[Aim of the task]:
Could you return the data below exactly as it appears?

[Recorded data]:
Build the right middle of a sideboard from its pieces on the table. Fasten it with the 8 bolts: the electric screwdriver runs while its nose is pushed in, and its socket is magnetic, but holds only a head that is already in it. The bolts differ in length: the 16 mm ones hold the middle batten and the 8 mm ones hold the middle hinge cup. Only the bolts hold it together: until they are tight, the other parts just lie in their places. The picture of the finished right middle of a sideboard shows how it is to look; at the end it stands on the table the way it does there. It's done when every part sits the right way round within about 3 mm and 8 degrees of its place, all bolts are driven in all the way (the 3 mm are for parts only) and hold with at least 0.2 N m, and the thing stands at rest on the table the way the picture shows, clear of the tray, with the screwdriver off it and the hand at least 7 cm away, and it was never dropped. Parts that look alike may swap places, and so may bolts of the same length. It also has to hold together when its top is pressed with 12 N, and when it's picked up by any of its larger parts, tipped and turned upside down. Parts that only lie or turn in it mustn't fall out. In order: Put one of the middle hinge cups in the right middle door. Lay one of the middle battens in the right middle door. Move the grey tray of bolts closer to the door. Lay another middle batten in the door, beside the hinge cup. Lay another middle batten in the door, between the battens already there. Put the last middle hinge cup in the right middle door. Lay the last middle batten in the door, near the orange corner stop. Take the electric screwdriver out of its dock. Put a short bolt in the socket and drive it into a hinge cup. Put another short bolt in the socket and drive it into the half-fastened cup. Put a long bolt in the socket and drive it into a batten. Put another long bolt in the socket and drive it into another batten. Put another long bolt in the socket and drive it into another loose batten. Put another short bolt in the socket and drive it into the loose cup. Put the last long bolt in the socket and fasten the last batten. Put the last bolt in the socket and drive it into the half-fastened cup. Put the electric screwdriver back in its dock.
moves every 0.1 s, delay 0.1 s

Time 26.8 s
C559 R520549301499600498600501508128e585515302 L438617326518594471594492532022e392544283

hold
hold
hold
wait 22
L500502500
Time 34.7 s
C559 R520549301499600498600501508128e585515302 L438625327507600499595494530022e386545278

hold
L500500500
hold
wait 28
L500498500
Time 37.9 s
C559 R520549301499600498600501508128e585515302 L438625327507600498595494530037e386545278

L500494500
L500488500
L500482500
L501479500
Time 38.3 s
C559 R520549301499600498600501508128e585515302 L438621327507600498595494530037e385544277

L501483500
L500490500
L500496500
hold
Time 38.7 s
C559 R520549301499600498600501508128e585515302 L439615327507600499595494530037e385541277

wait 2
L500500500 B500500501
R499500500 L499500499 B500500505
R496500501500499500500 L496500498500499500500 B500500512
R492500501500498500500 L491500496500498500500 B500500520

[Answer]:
Build the right middle of a sideboard from its pieces on the table. Fasten it with the 8 bolts: the electric screwdriver runs while its nose is pushed in, and its socket is magnetic, but holds only a head that is already in it. The bolts differ in length: the 16 mm ones hold the middle batten and the 8 mm ones hold the middle hinge cup. Only the bolts hold it together: until they are tight, the other parts just lie in their places. The picture of the finished right middle of a sideboard shows how it is to look; at the end it stands on the table the way it does there. It's done when every part sits the right way round within about 3 mm and 8 degrees of its place, all bolts are driven in all the way (the 3 mm are for parts only) and hold with at least 0.2 N m, and the thing stands at rest on the table the way the picture shows, clear of the tray, with the screwdriver off it and the hand at least 7 cm away, and it was never dropped. Parts that look alike may swap places, and so may bolts of the same length. It also has to hold together when its top is pressed with 12 N, and when it's picked up by any of its larger parts, tipped and turned upside down. Parts that only lie or turn in it mustn't fall out. In order: Put one of the middle hinge cups in the right middle door. Lay one of the middle battens in the right middle door. Move the grey tray of bolts closer to the door. Lay another middle batten in the door, beside the hinge cup. Lay another middle batten in the door, between the battens already there. Put the last middle hinge cup in the right middle door. Lay the last middle batten in the door, near the orange corner stop. Take the electric screwdriver out of its dock. Put a short bolt in the socket and drive it into a hinge cup. Put another short bolt in the socket and drive it into the half-fastened cup. Put a long bolt in the socket and drive it into a batten. Put another long bolt in the socket and drive it into another batten. Put another long bolt in the socket and drive it into another loose batten. Put another short bolt in the socket and drive it into the loose cup. Put the last long bolt in the socket and fasten the last batten. Put the last bolt in the socket and drive it into the half-fastened cup. Put the electric screwdriver back in its dock.
moves every 0.1 s, delay 0.1 s

Time 26.8 s
C559 R520549301499600498600501508128e585515302 L438617326518594471594492532022e392544283

hold
hold
hold
wait 22
L500502500
Time 34.7 s
C559 R520549301499600498600501508128e585515302 L438625327507600499595494530022e386545278

hold
L500500500
hold
wait 28
L500498500
Time 37.9 s
C559 R520549301499600498600501508128e585515302 L438625327507600498595494530037e386545278

L500494500
L500488500
L500482500
L501479500
Time 38.3 s
C559 R520549301499600498600501508128e585515302 L438621327507600498595494530037e385544277

L501483500
L500490500
L500496500
hold
Time 38.7 s
C559 R520549301499600498600501508128e585515302 L439615327507600499595494530037e385541277

wait 2
L500500500 B500500501
R499500500 L499500499 B500500505
R496500501500499500500 L496500498500499500500 B500500512
R492500501500498500500 L491500496500498500500 B500500520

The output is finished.